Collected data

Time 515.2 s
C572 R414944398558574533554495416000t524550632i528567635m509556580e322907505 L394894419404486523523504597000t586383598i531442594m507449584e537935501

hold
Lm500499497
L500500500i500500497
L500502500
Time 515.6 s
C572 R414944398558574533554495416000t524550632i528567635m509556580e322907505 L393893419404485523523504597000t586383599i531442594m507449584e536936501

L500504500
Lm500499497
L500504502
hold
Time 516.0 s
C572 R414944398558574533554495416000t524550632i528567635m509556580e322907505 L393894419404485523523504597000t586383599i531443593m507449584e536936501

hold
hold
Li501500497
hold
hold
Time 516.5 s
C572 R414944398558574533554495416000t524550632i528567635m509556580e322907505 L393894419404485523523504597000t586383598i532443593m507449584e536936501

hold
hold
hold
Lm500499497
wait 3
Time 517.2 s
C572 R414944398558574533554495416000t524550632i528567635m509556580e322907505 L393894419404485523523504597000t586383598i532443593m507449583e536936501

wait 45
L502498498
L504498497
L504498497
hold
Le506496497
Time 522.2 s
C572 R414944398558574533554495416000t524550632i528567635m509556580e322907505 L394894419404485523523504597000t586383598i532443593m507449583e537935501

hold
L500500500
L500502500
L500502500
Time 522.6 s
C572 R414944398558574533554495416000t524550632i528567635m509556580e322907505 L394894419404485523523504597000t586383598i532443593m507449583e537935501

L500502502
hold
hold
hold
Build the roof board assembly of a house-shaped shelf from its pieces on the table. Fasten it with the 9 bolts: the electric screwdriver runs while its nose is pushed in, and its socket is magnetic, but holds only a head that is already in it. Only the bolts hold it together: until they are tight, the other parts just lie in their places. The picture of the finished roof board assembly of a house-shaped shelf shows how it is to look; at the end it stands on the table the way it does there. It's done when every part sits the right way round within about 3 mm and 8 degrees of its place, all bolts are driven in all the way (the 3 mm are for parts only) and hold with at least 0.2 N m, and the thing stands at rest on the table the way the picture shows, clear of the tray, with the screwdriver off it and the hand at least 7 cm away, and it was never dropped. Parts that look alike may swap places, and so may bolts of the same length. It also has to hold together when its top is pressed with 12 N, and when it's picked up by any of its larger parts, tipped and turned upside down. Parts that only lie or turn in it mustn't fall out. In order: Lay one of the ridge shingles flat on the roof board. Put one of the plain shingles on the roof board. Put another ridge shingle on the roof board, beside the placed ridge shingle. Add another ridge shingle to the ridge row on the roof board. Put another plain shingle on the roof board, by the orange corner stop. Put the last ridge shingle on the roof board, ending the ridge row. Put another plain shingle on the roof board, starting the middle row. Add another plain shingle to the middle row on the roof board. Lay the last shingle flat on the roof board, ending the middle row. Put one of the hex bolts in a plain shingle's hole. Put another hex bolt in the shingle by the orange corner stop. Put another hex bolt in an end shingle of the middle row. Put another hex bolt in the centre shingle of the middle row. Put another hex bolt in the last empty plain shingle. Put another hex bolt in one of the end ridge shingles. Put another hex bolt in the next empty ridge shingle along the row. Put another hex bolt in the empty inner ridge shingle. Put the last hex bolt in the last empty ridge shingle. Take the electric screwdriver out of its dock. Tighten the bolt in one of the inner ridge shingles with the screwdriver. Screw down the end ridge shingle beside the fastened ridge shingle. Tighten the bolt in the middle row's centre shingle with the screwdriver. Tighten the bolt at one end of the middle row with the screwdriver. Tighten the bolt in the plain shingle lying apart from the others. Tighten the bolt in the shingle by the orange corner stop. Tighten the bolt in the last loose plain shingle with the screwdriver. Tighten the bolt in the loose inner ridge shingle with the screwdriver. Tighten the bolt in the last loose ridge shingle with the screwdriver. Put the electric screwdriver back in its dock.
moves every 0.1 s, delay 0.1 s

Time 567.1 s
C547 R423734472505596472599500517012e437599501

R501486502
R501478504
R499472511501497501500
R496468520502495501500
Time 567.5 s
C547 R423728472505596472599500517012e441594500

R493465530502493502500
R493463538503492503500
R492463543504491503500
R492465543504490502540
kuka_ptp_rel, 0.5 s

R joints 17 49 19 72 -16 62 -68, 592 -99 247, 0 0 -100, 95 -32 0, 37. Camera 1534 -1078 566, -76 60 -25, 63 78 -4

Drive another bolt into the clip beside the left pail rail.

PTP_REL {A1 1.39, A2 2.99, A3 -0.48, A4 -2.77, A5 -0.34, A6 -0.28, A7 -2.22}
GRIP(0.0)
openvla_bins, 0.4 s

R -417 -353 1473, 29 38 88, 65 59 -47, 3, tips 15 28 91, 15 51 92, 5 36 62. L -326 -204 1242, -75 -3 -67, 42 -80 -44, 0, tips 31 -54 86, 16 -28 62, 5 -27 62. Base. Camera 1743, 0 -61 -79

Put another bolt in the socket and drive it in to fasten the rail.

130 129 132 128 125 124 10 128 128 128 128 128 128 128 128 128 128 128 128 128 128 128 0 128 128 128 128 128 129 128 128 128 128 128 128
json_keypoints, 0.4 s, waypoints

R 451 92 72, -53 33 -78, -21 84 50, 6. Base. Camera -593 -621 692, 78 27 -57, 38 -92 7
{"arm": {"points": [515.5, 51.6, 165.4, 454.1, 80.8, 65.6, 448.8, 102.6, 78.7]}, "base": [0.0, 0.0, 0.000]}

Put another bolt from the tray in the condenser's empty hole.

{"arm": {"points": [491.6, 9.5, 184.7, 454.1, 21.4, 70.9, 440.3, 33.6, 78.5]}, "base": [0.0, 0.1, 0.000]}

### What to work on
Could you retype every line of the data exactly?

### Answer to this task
Time 515.2 s
C572 R414944398558574533554495416000t524550632i528567635m509556580e322907505 L394894419404486523523504597000t586383598i531442594m507449584e537935501

hold
Lm500499497
L500500500i500500497
L500502500
Time 515.6 s
C572 R414944398558574533554495416000t524550632i528567635m509556580e322907505 L393893419404485523523504597000t586383599i531442594m507449584e536936501

L500504500
Lm500499497
L500504502
hold
Time 516.0 s
C572 R414944398558574533554495416000t524550632i528567635m509556580e322907505 L393894419404485523523504597000t586383599i531443593m507449584e536936501

hold
hold
Li501500497
hold
hold
Time 516.5 s
C572 R414944398558574533554495416000t524550632i528567635m509556580e322907505 L393894419404485523523504597000t586383598i532443593m507449584e536936501

hold
hold
hold
Lm500499497
wait 3
Time 517.2 s
C572 R414944398558574533554495416000t524550632i528567635m509556580e322907505 L393894419404485523523504597000t586383598i532443593m507449583e536936501

wait 45
L502498498
L504498497
L504498497
hold
Le506496497
Time 522.2 s
C572 R414944398558574533554495416000t524550632i528567635m509556580e322907505 L394894419404485523523504597000t586383598i532443593m507449583e537935501

hold
L500500500
L500502500
L500502500
Time 522.6 s
C572 R414944398558574533554495416000t524550632i528567635m509556580e322907505 L394894419404485523523504597000t586383598i532443593m507449583e537935501

L500502502
hold
hold
hold
Build the roof board assembly of a house-shaped shelf from its pieces on the table. Fasten it with the 9 bolts: the electric screwdriver runs while its nose is pushed in, and its socket is magnetic, but holds only a head that is already in it. Only the bolts hold it together: until they are tight, the other parts just lie in their places. The picture of the finished roof board assembly of a house-shaped shelf shows how it is to look; at the end it stands on the table the way it does there. It's done when every part sits the right way round within about 3 mm and 8 degrees of its place, all bolts are driven in all the way (the 3 mm are for parts only) and hold with at least 0.2 N m, and the thing stands at rest on the table the way the picture shows, clear of the tray, with the screwdriver off it and the hand at least 7 cm away, and it was never dropped. Parts that look alike may swap places, and so may bolts of the same length. It also has to hold together when its top is pressed with 12 N, and when it's picked up by any of its larger parts, tipped and turned upside down. Parts that only lie or turn in it mustn't fall out. In order: Lay one of the ridge shingles flat on the roof board. Put one of the plain shingles on the roof board. Put another ridge shingle on the roof board, beside the placed ridge shingle. Add another ridge shingle to the ridge row on the roof board. Put another plain shingle on the roof board, by the orange corner stop. Put the last ridge shingle on the roof board, ending the ridge row. Put another plain shingle on the roof board, starting the middle row. Add another plain shingle to the middle row on the roof board. Lay the last shingle flat on the roof board, ending the middle row. Put one of the hex bolts in a plain shingle's hole. Put another hex bolt in the shingle by the orange corner stop. Put another hex bolt in an end shingle of the middle row. Put another hex bolt in the centre shingle of the middle row. Put another hex bolt in the last empty plain shingle. Put another hex bolt in one of the end ridge shingles. Put another hex bolt in the next empty ridge shingle along the row. Put another hex bolt in the empty inner ridge shingle. Put the last hex bolt in the last empty ridge shingle. Take the electric screwdriver out of its dock. Tighten the bolt in one of the inner ridge shingles with the screwdriver. Screw down the end ridge shingle beside the fastened ridge shingle. Tighten the bolt in the middle row's centre shingle with the screwdriver. Tighten the bolt at one end of the middle row with the screwdriver. Tighten the bolt in the plain shingle lying apart from the others. Tighten the bolt in the shingle by the orange corner stop. Tighten the bolt in the last loose plain shingle with the screwdriver. Tighten the bolt in the loose inner ridge shingle with the screwdriver. Tighten the bolt in the last loose ridge shingle with the screwdriver. Put the electric screwdriver back in its dock.
moves every 0.1 s, delay 0.1 s

Time 567.1 s
C547 R423734472505596472599500517012e437599501

R501486502
R501478504
R499472511501497501500
R496468520502495501500
Time 567.5 s
C547 R423728472505596472599500517012e441594500

R493465530502493502500
R493463538503492503500
R492463543504491503500
R492465543504490502540
kuka_ptp_rel, 0.5 s

R joints 17 49 19 72 -16 62 -68, 592 -99 247, 0 0 -100, 95 -32 0, 37. Camera 1534 -1078 566, -76 60 -25, 63 78 -4

Drive another bolt into the clip beside the left pail rail.

PTP_REL {A1 1.39, A2 2.99, A3 -0.48, A4 -2.77, A5 -0.34, A6 -0.28, A7 -2.22}
GRIP(0.0)
openvla_bins, 0.4 s

R -417 -353 1473, 29 38 88, 65 59 -47, 3, tips 15 28 91, 15 51 92, 5 36 62. L -326 -204 1242, -75 -3 -67, 42 -80 -44, 0, tips 31 -54 86, 16 -28 62, 5 -27 62. Base. Camera 1743, 0 -61 -79

Put another bolt in the socket and drive it in to fasten the rail.

130 129 132 128 125 124 10 128 128 128 128 128 128 128 128 128 128 128 128 128 128 128 0 128 128 128 128 128 129 128 128 128 128 128 128
json_keypoints, 0.4 s, waypoints

R 451 92 72, -53 33 -78, -21 84 50, 6. Base. Camera -593 -621 692, 78 27 -57, 38 -92 7
{"arm": {"points": [515.5, 51.6, 165.4, 454.1, 80.8, 65.6, 448.8, 102.6, 78.7]}, "base": [0.0, 0.0, 0.000]}

Put another bolt from the tray in the condenser's empty hole.

{"arm": {"points": [491.6, 9.5, 184.7, 454.1, 21.4, 70.9, 440.3, 33.6, 78.5]}, "base": [0.0, 0.1, 0.000]}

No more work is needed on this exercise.